4935 2017 Virgin Islands (U.S.) VIR 64.377494
4936 2017 West Bank and Gaza PSE 65.200000
4937 2017 Yemen, Rep. YEM 26.718355
4938 2017 Zambia ZMB 27.852579
4939 2017 Zimbabwe ZWE 27.055488

4940 rows × 4 columns

Mapping

In [4]:
fig = px.choropleth(df, 
                    locations='country_code',
                    color='percentage_internet_users',
                    hover_name='country_name',
                    animation_frame='year', 
                    range_color=[0,100],
                    scope='world',
                    labels={'percentage_internet_users':'% of population<br>using Internet'},
                    title="<b>Individuals using the Internet from 1990 to 2017</b><br>" + 
                    "<i>Source : International Telecommunication Union</i>",
                    color_continuous_scale=px.colors.sequential.deep)

# Style
fig.update_layout(
    font_family='Helvetica',
    font_color='grey',
    font_size=12,
    title_font_size=20
)

fig.show()
In [5]:
fig = px.choropleth(df, 
                    locations='country_code',
                    color='percentage_internet_users',
                    hover_name='country_name',
                    scope='world',
                    labels={'percentage_internet_users':'% of population<br>using Internet'},
                    color_continuous_scale=px.colors.sequential.deep,
                    title="<b>Individuals using the Internet in 2017</b><br>" + 
                    "<i>Source : International Telecommunication Union</i>"
                   )

# Style
fig.update_layout(
    font_family='Helvetica',
    font_color='grey',
    font_size=12,
    title_font_size=20,
)

fig.show()

Limitations of the dataset

Operators have traditionally been the main source of telecommunications data, since subscription information is readily available for most countries. This provides a general idea of access, but a more precise measure is the penetration rate, that is, the share of households with access to telecommunications.

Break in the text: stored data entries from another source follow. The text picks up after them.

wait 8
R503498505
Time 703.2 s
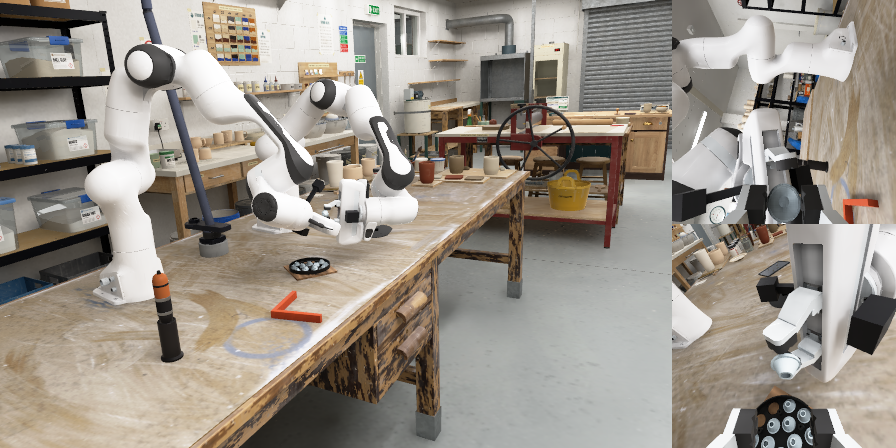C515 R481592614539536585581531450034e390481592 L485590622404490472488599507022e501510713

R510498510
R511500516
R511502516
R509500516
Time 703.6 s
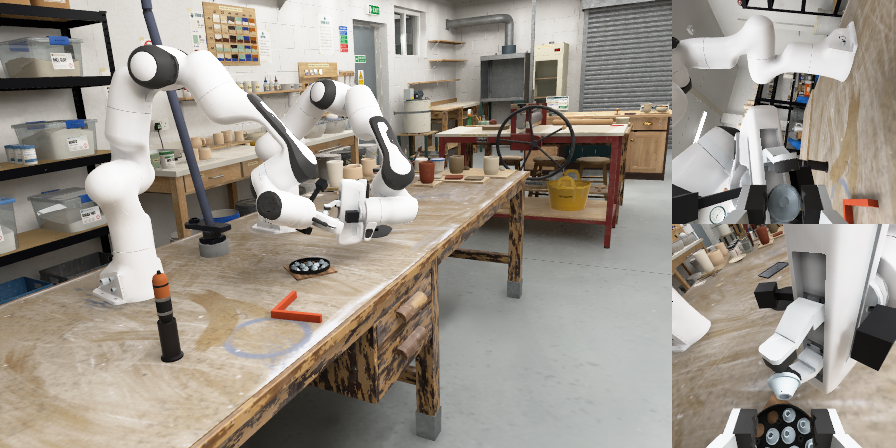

Data on actual use of telecommunications services is also important. In recent years, household and business surveys have made more information available on the use of ICTs. Ideally, statistics on telecommunications and other ICTs should be compiled for the three measures: subscriptions, access and use.

Finally, the quality of the data collected varies according to the reporting country due to differences in regulations concerning the supply and availability of data.

Sources

International Telecommunication Union, World Telecommunication/ICT Development Report and database under CC BY-4.0 License.

For additional or latest information on sources and country notes, please also refer to International Telecommunication Union website.